PEKALONGAN, JOGLOSEMARNEWS.COM
Sebanyak 28 pelanggar PPKM Darurat langsung menjalankan sidang tindak pidana ringan (tipiring) di Pasar Bulakamba, Kamis (15/07/2021).

Mereka diamankan dalam razia yustisi yang dilakukan petugas gabungan dari unsur Pemerintah Kab. Brebes, TNI, Polri dan Kejaksaan.

“Dalam operasi hari ini yang dilakukan di sekitar Pasar Bulakmaba, kita masih temukan 28 pelanggar protokol kesehatan yang melakukan pelanggaran. Mereka yang terjaring langsung kita sidang di tempat,” ungkap Kasat Binmas Polres Brebes AKP Kamal Hasan yang memimpin Giat Ops Yustisi.

Diterangkan Kamal, dari hasil operasi yang dilakukan hari ini, hampir didominasi pelanggaran terhadap protokol kesehatan dengan tidak menggunakan masker dengan baik atau tidak menggunakan masker saat bepergian.

Termasuk adanya pedagang yang tetap menyediakan meja dan kursi di lokasi dagangannya.

Baca Juga :  Pengumuman, Penutupan 27 Exit Tol dan 224 Titik Penyekatan di Jateng Diperpanjang Sampai 25 Juli 2021. Ini Ketentuan Lengkap Semua Aktivitas Perjalanan dan Ekonomi!

“Rata-rata mereka yang terjaring karena tidak patuh prokes. Padahal selama ini sosialisasi terhadap prokes sudah kita gencarkan, tetapi masih ada saja yang melakukan pelanggaran.
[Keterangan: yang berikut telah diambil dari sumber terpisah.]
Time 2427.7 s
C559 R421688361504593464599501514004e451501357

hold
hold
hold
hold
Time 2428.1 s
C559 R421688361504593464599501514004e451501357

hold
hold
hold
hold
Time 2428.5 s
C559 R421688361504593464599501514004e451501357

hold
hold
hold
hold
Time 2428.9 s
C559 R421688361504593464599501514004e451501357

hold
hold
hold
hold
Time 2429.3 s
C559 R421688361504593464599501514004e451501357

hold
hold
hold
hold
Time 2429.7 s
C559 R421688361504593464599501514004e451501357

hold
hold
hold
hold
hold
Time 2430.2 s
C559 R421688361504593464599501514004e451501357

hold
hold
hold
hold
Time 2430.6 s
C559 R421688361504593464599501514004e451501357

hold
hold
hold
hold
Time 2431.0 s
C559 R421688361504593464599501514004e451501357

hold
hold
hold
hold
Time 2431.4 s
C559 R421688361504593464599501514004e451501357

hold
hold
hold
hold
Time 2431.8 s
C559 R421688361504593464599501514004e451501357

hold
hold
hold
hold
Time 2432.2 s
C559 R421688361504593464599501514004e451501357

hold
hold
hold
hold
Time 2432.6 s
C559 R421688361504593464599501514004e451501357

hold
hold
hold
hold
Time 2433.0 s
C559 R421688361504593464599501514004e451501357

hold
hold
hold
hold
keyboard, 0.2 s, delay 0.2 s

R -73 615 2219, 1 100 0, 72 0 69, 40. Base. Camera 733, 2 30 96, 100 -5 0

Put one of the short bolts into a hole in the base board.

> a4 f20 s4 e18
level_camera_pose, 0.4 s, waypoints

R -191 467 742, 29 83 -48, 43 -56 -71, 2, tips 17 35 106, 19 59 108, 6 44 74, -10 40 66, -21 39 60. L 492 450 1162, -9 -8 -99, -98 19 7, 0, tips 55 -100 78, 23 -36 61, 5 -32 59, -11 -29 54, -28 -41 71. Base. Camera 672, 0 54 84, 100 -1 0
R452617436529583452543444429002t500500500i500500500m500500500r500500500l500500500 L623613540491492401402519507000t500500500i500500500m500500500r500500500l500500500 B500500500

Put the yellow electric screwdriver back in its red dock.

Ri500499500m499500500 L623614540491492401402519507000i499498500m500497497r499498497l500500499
Sehingga kita ambil tindakan tegas dengan memberikan sanksi denda kepada para pelanggarnya antara Rp 30.000 sampai Rp 150.000 tergantung kesalahannya,” lanjutnya.

Kasat Binmas sendiri menilai dari beberapa operasi yang digelar mereka, terdapat penurunan data jumlah pelanggar setiap harinya.

Hal itu membuktikan masyarakat sudah mulai paham penerapan disiplin protokoler kesehatan di masa PPKM Darurat dan Pandemi Covid-19.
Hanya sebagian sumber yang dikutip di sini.